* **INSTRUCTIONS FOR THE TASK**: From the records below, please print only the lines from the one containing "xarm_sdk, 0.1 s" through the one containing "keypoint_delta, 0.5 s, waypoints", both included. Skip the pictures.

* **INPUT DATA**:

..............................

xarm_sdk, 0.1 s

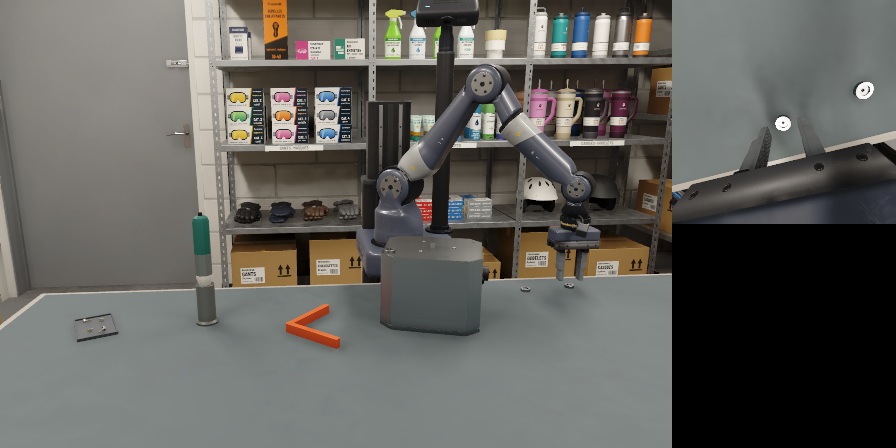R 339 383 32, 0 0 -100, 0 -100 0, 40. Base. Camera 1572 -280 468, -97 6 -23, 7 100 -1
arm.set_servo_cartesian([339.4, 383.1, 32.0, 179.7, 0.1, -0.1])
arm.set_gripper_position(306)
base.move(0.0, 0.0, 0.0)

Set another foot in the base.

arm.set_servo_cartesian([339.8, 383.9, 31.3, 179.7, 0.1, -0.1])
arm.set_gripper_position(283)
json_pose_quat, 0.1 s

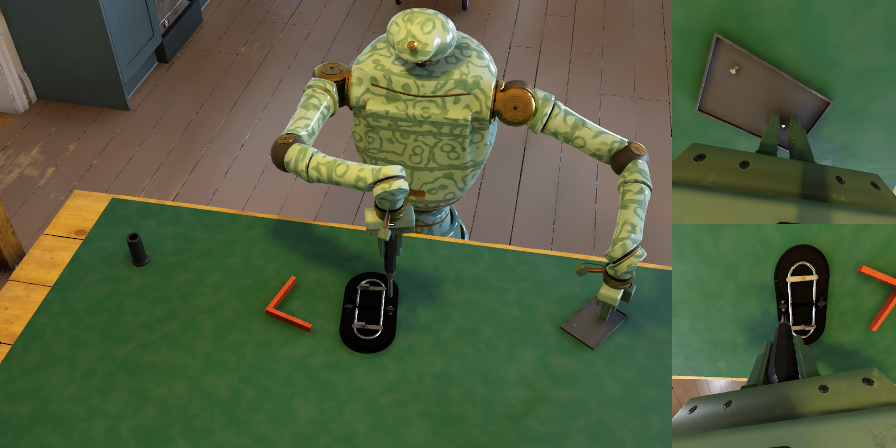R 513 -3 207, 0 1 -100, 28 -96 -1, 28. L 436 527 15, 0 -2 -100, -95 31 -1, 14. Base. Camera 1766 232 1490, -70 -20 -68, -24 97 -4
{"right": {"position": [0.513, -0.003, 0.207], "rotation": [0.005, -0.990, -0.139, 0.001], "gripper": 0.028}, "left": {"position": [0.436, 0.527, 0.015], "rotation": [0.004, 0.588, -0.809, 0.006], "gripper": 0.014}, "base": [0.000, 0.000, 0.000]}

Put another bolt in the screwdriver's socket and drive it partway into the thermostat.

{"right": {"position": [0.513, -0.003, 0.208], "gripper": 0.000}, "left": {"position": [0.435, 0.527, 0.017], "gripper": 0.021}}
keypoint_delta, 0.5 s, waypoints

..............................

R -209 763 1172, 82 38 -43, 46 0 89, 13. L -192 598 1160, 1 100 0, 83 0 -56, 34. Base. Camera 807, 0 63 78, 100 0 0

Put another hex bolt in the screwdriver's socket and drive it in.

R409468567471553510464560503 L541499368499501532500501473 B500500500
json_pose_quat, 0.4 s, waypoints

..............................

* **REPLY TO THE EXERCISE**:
xarm_sdk, 0.1 s

R 339 383 32, 0 0 -100, 0 -100 0, 40. Base. Camera 1572 -280 468, -97 6 -23, 7 100 -1
arm.set_servo_cartesian([339.4, 383.1, 32.0, 179.7, 0.1, -0.1])
arm.set_gripper_position(306)
base.move(0.0, 0.0, 0.0)

Set another foot in the base.

arm.set_servo_cartesian([339.8, 383.9, 31.3, 179.7, 0.1, -0.1])
arm.set_gripper_position(283)
json_pose_quat, 0.1 s

R 513 -3 207, 0 1 -100, 28 -96 -1, 28. L 436 527 15, 0 -2 -100, -95 31 -1, 14. Base. Camera 1766 232 1490, -70 -20 -68, -24 97 -4
{"right": {"position": [0.513, -0.003, 0.207], "rotation": [0.005, -0.990, -0.139, 0.001], "gripper": 0.028}, "left": {"position": [0.436, 0.527, 0.015], "rotation": [0.004, 0.588, -0.809, 0.006], "gripper": 0.014}, "base": [0.000, 0.000, 0.000]}

Put another bolt in the screwdriver's socket and drive it partway into the thermostat.

{"right": {"position": [0.513, -0.003, 0.208], "gripper": 0.000}, "left": {"position": [0.435, 0.527, 0.017], "gripper": 0.021}}
keypoint_delta, 0.5 s, waypoints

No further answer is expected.